Modern quantum chemical electronic structure methods typically applied to localized chemical bonding are developed to predict atomic structures and free energies for *meso*-tetraalkylporphyrin self-assembled monolayer (SAM) polymorph formation from organic solution on highly ordered pyrolytic graphite surfaces. Large polymorph-dependent dispersion-induced substrate−molecule interactions (e.g., −100 kcal mol^{−1} to −150 kcal mol^{−1} for tetratrisdecylporphyrin) are found to drive SAM formation, opposed nearly completely by large polymorph-dependent dispersion-induced solvent interactions (70–110 kcal mol^{−1}) and entropy effects (25–40 kcal mol^{−1} at 298 K) favoring dissolution. Dielectric continuum models of the solvent are used, facilitating consideration of many possible SAM polymorphs, along with quantum mechanical/molecular mechanical and dispersion-corrected density functional theory calculations. These predict and interpret newly measured and existing high-resolution scanning tunnelling microscopy images of SAM structure, rationalizing polymorph formation conditions.

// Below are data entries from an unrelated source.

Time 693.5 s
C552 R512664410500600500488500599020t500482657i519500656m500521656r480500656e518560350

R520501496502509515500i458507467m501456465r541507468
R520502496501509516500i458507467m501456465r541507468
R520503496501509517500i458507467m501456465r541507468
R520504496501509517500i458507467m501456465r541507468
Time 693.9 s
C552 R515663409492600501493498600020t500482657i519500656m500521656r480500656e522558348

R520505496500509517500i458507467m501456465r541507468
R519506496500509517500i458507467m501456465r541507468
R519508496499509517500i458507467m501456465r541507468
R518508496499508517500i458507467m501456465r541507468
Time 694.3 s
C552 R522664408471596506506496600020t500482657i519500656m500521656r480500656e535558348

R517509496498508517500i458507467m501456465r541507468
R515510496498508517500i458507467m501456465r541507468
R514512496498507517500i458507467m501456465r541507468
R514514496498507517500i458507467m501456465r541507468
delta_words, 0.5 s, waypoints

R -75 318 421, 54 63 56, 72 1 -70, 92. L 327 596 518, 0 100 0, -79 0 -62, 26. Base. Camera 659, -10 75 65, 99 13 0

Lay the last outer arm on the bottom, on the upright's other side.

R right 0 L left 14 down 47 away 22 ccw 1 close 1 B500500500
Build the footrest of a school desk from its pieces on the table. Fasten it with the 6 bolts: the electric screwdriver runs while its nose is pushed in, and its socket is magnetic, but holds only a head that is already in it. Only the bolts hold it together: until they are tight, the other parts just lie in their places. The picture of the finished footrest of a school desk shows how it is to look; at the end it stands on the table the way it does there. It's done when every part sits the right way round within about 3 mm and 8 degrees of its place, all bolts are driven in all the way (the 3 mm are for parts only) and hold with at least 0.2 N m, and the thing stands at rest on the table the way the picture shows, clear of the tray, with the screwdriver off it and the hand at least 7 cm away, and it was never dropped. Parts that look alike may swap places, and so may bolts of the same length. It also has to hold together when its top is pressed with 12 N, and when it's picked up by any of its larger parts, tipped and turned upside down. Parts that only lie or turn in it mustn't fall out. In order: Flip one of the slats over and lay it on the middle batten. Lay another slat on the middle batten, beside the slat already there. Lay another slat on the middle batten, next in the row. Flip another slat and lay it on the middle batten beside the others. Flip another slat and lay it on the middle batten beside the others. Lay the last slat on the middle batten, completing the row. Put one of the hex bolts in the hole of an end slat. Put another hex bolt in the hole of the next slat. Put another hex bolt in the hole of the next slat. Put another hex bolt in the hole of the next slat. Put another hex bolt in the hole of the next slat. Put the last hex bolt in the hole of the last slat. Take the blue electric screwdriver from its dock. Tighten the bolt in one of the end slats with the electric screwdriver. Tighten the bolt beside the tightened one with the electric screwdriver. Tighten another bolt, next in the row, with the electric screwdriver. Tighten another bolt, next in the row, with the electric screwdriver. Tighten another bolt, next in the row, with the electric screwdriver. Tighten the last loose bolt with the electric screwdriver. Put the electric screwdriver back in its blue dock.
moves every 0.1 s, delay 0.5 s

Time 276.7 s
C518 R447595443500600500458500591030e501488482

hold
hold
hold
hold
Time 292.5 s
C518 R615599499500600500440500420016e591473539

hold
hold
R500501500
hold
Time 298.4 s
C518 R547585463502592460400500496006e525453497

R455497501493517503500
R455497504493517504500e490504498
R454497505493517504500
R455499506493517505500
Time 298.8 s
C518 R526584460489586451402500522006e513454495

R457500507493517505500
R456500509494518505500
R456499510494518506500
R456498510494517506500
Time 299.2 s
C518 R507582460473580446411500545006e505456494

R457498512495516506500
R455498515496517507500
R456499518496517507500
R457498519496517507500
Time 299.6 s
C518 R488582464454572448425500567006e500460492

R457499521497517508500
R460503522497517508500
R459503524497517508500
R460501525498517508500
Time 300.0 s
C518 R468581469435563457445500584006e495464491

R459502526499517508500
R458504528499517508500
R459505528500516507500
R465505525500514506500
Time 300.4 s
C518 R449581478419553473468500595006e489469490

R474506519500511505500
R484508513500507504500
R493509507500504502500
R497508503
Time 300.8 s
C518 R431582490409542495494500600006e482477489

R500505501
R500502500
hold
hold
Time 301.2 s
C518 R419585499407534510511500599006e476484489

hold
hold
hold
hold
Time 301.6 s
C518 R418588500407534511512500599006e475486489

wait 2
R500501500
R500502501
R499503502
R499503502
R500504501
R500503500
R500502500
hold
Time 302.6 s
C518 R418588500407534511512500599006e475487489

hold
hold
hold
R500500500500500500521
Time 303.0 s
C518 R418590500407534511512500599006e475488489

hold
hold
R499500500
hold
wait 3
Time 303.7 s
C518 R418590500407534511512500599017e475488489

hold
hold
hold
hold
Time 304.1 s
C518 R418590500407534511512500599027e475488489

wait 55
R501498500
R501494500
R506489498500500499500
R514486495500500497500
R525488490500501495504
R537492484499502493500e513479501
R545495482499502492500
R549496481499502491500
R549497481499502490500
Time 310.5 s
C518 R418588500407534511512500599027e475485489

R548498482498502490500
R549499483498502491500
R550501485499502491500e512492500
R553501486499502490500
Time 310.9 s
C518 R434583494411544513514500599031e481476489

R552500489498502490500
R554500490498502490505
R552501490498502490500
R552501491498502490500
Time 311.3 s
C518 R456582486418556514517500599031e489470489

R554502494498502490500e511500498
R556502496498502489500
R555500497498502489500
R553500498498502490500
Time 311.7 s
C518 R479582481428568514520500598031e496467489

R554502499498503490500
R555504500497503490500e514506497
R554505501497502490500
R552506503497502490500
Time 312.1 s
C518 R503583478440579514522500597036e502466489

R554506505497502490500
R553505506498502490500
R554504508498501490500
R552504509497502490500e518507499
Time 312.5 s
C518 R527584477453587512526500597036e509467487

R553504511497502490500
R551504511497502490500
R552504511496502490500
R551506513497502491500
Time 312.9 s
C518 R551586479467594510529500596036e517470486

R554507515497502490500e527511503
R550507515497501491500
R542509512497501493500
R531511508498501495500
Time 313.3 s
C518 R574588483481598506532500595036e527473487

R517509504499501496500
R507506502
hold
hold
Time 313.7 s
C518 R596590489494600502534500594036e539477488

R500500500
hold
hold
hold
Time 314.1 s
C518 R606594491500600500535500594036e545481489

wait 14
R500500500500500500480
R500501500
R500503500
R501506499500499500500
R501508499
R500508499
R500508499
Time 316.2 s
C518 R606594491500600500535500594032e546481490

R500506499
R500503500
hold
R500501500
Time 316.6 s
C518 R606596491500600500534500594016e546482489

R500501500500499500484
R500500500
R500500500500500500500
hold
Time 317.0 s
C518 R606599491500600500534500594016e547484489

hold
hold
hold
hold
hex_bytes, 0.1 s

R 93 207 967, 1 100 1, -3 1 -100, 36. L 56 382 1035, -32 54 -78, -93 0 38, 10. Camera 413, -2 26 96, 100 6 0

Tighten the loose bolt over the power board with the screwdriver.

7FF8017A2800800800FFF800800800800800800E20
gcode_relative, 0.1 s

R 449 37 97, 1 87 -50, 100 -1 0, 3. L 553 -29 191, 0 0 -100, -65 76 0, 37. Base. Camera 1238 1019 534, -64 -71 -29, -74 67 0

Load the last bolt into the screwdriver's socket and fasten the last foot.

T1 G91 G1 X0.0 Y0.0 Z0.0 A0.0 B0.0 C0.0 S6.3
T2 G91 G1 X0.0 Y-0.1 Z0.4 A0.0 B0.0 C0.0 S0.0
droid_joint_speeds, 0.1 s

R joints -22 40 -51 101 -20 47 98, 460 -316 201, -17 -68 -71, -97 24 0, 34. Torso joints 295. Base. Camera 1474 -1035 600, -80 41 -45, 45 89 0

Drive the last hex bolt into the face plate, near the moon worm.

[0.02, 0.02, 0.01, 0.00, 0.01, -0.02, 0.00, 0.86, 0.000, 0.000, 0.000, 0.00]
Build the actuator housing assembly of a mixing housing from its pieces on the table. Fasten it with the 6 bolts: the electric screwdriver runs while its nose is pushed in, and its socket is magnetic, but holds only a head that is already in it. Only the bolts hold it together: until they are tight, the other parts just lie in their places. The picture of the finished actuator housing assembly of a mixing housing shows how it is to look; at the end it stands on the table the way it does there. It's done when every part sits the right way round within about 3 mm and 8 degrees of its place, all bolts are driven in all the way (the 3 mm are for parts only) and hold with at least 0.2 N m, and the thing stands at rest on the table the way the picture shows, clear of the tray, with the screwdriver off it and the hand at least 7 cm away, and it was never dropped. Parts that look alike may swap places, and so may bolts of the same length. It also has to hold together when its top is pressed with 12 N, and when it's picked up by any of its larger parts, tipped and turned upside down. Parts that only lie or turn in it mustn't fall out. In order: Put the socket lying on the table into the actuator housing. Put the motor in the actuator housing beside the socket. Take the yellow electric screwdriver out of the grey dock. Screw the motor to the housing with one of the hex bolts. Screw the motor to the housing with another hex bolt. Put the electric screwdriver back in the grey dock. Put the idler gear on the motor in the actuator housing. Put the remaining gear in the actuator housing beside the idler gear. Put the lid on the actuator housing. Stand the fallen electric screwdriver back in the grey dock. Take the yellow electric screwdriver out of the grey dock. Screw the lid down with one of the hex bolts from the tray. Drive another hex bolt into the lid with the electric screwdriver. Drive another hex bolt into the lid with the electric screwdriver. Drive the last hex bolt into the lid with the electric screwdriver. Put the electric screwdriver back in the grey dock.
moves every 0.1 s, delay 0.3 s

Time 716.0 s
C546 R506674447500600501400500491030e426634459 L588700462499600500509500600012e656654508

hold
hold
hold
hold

A wide range of molecular condensed matter properties at room temperature now appear suitable for prediction and analysis using electronic structure calculations.

A priori calculations of the free energies of chemical reactions using density functional theory (DFT) and/or ab initio methods are now well established for gas-phase processes (1, 2), gas surface reactions (3), and, using continuum self-consistent reaction field (SCRF) methods, for condensed phase processes also (4). Over the last few years, a major advance in computational methods has occurred, however, allowing for rapid and accurate evaluation of intermolecular dispersion interactions. This makes feasible similar SCRF calculations for physisorption, macromolecule structuring, and other self-assembly processes in condensed phases. We present the first application of this type, to our knowledge, considering the free energy of formation of various polymorphs of tetraalkylporphyrin self-assembled monolayers (SAMs) at solid/liquid interfaces on highly ordered pyrolytic graphite (HOPG) surfaces. Calculated structures and free energies are used to interpret new and existing high-resolution scanning tunneling microscopy (STM) images, focusing on the critical roles played by the dispersion interaction in driving SAM formation and by entropy and dispersion-based desolvation effects that oppose it.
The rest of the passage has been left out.